A tooth from a mammoth that roamed the Siberian steppe more than a million years ago has yielded the world’s oldest DNA sequence.
It’s the first time that DNA has been recovered from animal remains more than a million years old. Previously, the most ancient DNA sample was from a horse that lived between 560,000 and 780,000 years ago.
The information recovered from this giant of the Ice Age reveals how mammoths evolved and adapted to life in a cold climate. It also may show a previously unknown species of mammoth.
“This DNA is incredibly old. The samples are a thousand times older than Viking remains and even pre-date the existence of humans and Neanderthals,” said Love Dalen, a professor of evolutionary genetics at the Centre for Palaeogenetics in Stockholm.
An international team of researchers was able to isolate DNA from molars from three separate mammoths collected from the Siberian permafrost in the 1970s. They dated the teeth using geological data and by analyzing the DNA.
The research published in the journal Nature on Wednesday.

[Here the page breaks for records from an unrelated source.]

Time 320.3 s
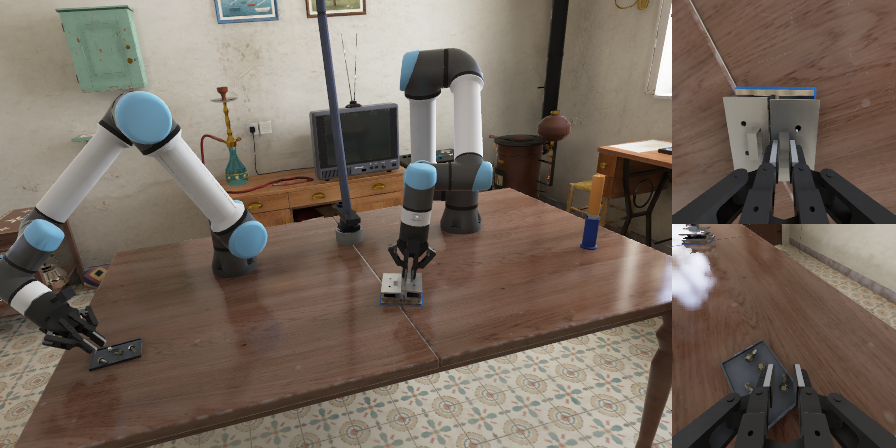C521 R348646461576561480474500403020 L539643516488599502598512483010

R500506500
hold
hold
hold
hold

The oldest mammoth tooth dated back to between 1.2 million and 1.65 million years ago. The younger estimate comes from a method known as biostratigraphy, where scientists assess the presence of small rodents found in the layers of sediment – species that only existed during certain time periods.
They also measured what’s called the paleomagnetism of rock and sediment at the site. This method uses the orientation of Earth’s magnetic field, which has changed through time and leaves traces in magnetic minerals in the rock, to determine ages for fossils and rocks.

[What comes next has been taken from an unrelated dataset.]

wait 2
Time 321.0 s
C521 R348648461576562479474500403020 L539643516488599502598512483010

The older estimate comes from the genome the researchers recovered.
“There could be several reasons why these estimates differ. For example, maybe the Krestovka specimen originally comes from an older layer but had at some point eroded out and then become redeposited in a younger layer,” said Dalen.
“Alternatively, and in our view more likely, our estimated molecular clock rate is a bit off,” he said, suggesting that pinpointing the date isn’t an exact science.
“At any rate, both these types of dating analyses show an age of more than 1 million years.”
Named the Krestovka mammoth after where it was found, the research showed that this particular type of mammoth diverged from other Siberian mammoths more than 2 million years ago.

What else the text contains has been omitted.